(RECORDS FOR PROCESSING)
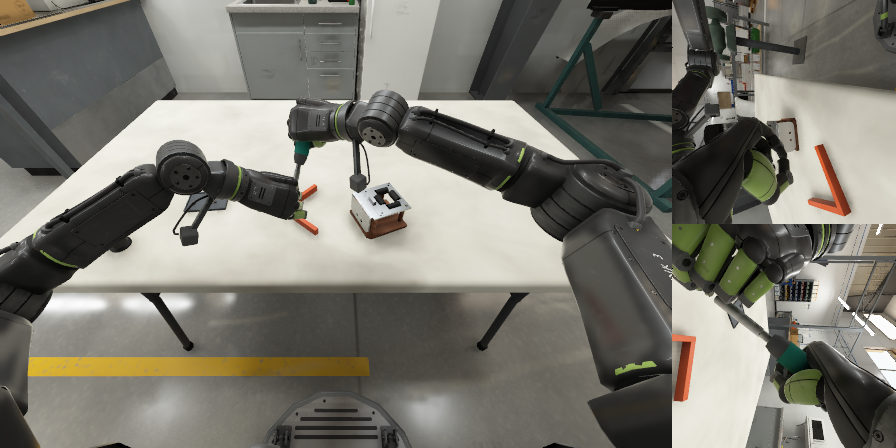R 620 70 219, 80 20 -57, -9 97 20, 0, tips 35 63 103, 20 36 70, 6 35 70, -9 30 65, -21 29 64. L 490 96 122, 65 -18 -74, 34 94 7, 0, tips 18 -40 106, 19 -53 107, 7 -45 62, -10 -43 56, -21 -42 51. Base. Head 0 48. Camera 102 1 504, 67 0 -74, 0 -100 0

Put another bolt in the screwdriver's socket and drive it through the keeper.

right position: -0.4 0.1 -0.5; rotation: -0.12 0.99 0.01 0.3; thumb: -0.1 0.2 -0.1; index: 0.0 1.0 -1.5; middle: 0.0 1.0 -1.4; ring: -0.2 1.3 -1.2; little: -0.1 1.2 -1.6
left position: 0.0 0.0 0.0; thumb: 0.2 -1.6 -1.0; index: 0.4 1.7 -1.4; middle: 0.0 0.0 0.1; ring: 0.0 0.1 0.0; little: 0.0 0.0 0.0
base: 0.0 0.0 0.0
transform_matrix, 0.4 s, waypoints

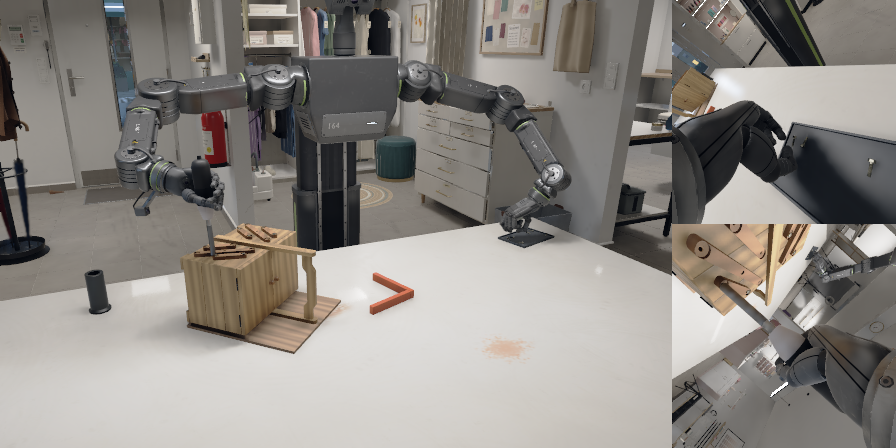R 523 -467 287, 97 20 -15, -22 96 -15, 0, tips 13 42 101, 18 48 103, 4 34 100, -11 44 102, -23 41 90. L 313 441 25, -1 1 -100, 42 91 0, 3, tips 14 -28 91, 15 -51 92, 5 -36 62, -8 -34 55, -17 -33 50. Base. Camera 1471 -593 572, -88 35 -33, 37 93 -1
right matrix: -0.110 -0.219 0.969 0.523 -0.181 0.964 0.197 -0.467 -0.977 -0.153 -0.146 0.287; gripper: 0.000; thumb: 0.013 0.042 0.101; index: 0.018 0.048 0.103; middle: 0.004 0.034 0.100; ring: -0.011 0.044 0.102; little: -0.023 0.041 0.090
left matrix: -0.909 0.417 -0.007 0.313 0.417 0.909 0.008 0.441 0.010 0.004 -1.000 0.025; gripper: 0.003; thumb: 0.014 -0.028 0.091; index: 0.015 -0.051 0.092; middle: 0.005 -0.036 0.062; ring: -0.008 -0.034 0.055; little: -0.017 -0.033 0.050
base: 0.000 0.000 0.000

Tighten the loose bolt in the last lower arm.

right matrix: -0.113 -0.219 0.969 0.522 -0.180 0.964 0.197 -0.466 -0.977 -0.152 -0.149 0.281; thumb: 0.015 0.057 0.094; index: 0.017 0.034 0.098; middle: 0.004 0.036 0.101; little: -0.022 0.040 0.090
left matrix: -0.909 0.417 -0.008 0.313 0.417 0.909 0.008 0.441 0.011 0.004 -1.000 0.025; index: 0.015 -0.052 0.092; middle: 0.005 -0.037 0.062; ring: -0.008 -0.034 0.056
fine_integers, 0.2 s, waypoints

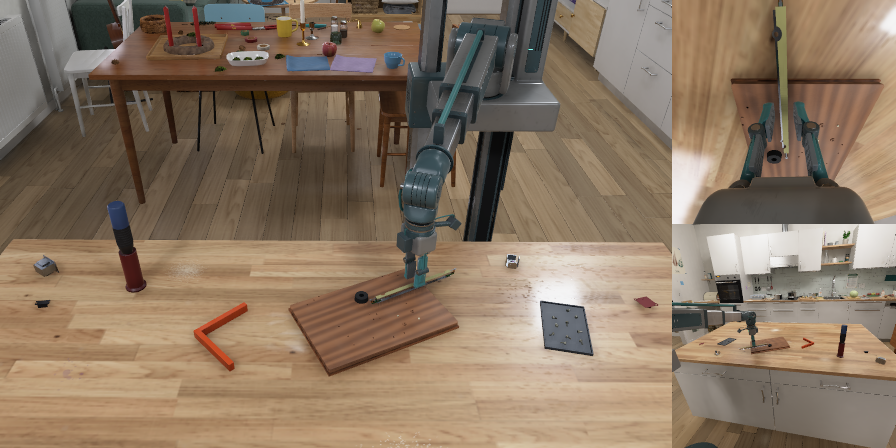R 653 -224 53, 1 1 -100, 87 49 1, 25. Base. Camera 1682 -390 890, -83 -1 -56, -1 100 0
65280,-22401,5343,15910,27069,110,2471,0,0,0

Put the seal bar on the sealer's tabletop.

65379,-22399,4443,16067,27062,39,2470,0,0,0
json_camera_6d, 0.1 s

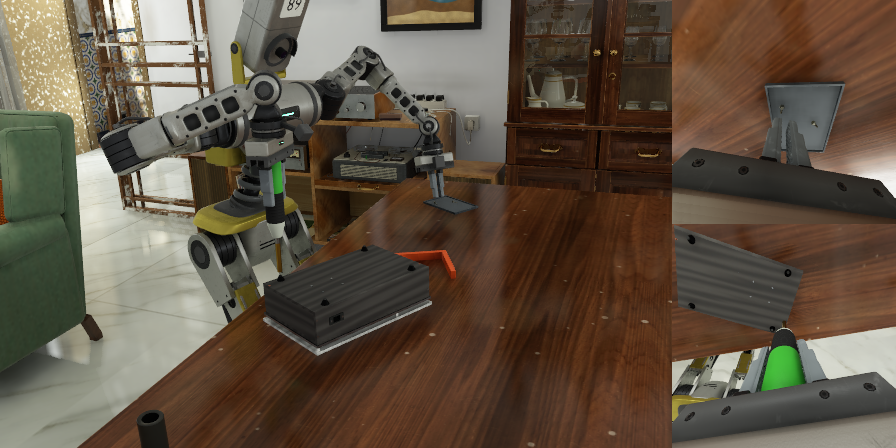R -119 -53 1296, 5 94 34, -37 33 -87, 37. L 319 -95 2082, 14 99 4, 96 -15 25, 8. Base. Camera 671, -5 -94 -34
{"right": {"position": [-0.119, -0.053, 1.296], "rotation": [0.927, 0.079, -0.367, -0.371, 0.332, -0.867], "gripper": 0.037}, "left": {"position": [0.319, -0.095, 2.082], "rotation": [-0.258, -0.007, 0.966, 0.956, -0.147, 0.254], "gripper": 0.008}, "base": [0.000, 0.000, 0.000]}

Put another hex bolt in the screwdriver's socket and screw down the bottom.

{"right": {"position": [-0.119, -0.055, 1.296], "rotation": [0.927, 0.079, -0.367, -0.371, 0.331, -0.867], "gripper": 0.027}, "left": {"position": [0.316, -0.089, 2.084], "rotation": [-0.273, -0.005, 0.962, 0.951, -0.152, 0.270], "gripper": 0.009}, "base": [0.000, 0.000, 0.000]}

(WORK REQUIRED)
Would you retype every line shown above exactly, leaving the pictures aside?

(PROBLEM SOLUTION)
R 620 70 219, 80 20 -57, -9 97 20, 0, tips 35 63 103, 20 36 70, 6 35 70, -9 30 65, -21 29 64. L 490 96 122, 65 -18 -74, 34 94 7, 0, tips 18 -40 106, 19 -53 107, 7 -45 62, -10 -43 56, -21 -42 51. Base. Head 0 48. Camera 102 1 504, 67 0 -74, 0 -100 0

Put another bolt in the screwdriver's socket and drive it through the keeper.

right position: -0.4 0.1 -0.5; rotation: -0.12 0.99 0.01 0.3; thumb: -0.1 0.2 -0.1; index: 0.0 1.0 -1.5; middle: 0.0 1.0 -1.4; ring: -0.2 1.3 -1.2; little: -0.1 1.2 -1.6
left position: 0.0 0.0 0.0; thumb: 0.2 -1.6 -1.0; index: 0.4 1.7 -1.4; middle: 0.0 0.0 0.1; ring: 0.0 0.1 0.0; little: 0.0 0.0 0.0
base: 0.0 0.0 0.0
transform_matrix, 0.4 s, waypoints

R 523 -467 287, 97 20 -15, -22 96 -15, 0, tips 13 42 101, 18 48 103, 4 34 100, -11 44 102, -23 41 90. L 313 441 25, -1 1 -100, 42 91 0, 3, tips 14 -28 91, 15 -51 92, 5 -36 62, -8 -34 55, -17 -33 50. Base. Camera 1471 -593 572, -88 35 -33, 37 93 -1
right matrix: -0.110 -0.219 0.969 0.523 -0.181 0.964 0.197 -0.467 -0.977 -0.153 -0.146 0.287; gripper: 0.000; thumb: 0.013 0.042 0.101; index: 0.018 0.048 0.103; middle: 0.004 0.034 0.100; ring: -0.011 0.044 0.102; little: -0.023 0.041 0.090
left matrix: -0.909 0.417 -0.007 0.313 0.417 0.909 0.008 0.441 0.010 0.004 -1.000 0.025; gripper: 0.003; thumb: 0.014 -0.028 0.091; index: 0.015 -0.051 0.092; middle: 0.005 -0.036 0.062; ring: -0.008 -0.034 0.055; little: -0.017 -0.033 0.050
base: 0.000 0.000 0.000

Tighten the loose bolt in the last lower arm.

right matrix: -0.113 -0.219 0.969 0.522 -0.180 0.964 0.197 -0.466 -0.977 -0.152 -0.149 0.281; thumb: 0.015 0.057 0.094; index: 0.017 0.034 0.098; middle: 0.004 0.036 0.101; little: -0.022 0.040 0.090
left matrix: -0.909 0.417 -0.008 0.313 0.417 0.909 0.008 0.441 0.011 0.004 -1.000 0.025; index: 0.015 -0.052 0.092; middle: 0.005 -0.037 0.062; ring: -0.008 -0.034 0.056
fine_integers, 0.2 s, waypoints

R 653 -224 53, 1 1 -100, 87 49 1, 25. Base. Camera 1682 -390 890, -83 -1 -56, -1 100 0
65280,-22401,5343,15910,27069,110,2471,0,0,0

Put the seal bar on the sealer's tabletop.

65379,-22399,4443,16067,27062,39,2470,0,0,0
json_camera_6d, 0.1 s

R -119 -53 1296, 5 94 34, -37 33 -87, 37. L 319 -95 2082, 14 99 4, 96 -15 25, 8. Base. Camera 671, -5 -94 -34
{"right": {"position": [-0.119, -0.053, 1.296], "rotation": [0.927, 0.079, -0.367, -0.371, 0.332, -0.867], "gripper": 0.037}, "left": {"position": [0.319, -0.095, 2.082], "rotation": [-0.258, -0.007, 0.966, 0.956, -0.147, 0.254], "gripper": 0.008}, "base": [0.000, 0.000, 0.000]}

Put another hex bolt in the screwdriver's socket and screw down the bottom.

{"right": {"position": [-0.119, -0.055, 1.296], "rotation": [0.927, 0.079, -0.367, -0.371, 0.331, -0.867], "gripper": 0.027}, "left": {"position": [0.316, -0.089, 2.084], "rotation": [-0.273, -0.005, 0.962, 0.951, -0.152, 0.270], "gripper": 0.009}, "base": [0.000, 0.000, 0.000]}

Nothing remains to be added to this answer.